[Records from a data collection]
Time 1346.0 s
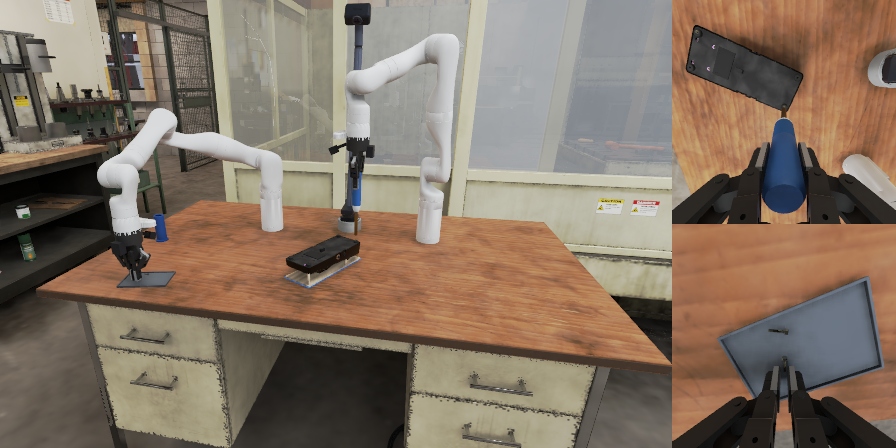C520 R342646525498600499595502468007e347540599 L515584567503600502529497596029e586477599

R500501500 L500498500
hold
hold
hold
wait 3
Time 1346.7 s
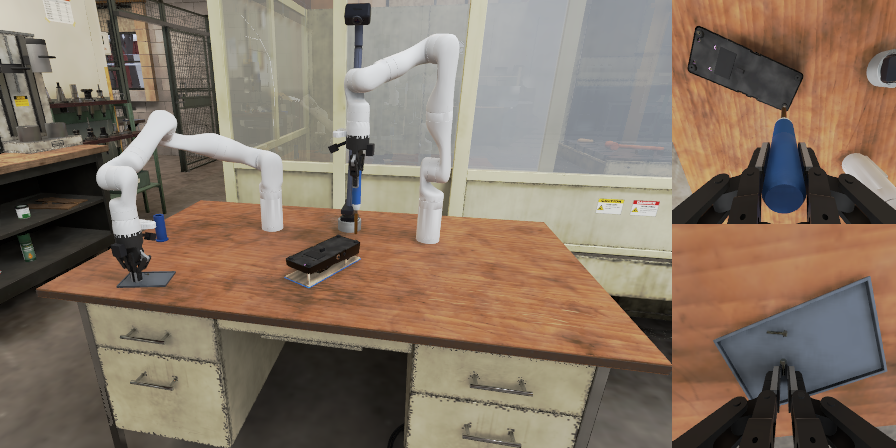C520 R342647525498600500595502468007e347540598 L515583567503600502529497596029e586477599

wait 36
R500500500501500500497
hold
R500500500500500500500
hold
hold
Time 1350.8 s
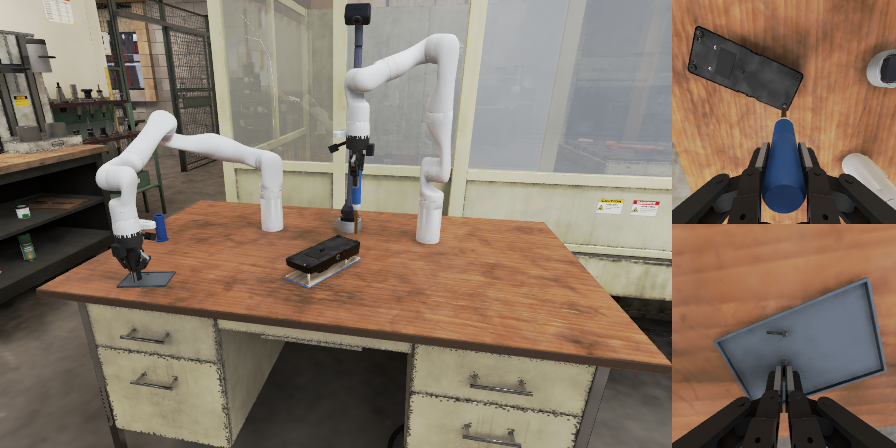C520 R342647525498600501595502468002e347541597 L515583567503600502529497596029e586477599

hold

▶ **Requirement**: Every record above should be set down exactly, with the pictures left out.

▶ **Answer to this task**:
Time 1346.0 s
C520 R342646525498600499595502468007e347540599 L515584567503600502529497596029e586477599

R500501500 L500498500
hold
hold
hold
wait 3
Time 1346.7 s
C520 R342647525498600500595502468007e347540598 L515583567503600502529497596029e586477599

wait 36
R500500500501500500497
hold
R500500500500500500500
hold
hold
Time 1350.8 s
C520 R342647525498600501595502468002e347541597 L515583567503600502529497596029e586477599

hold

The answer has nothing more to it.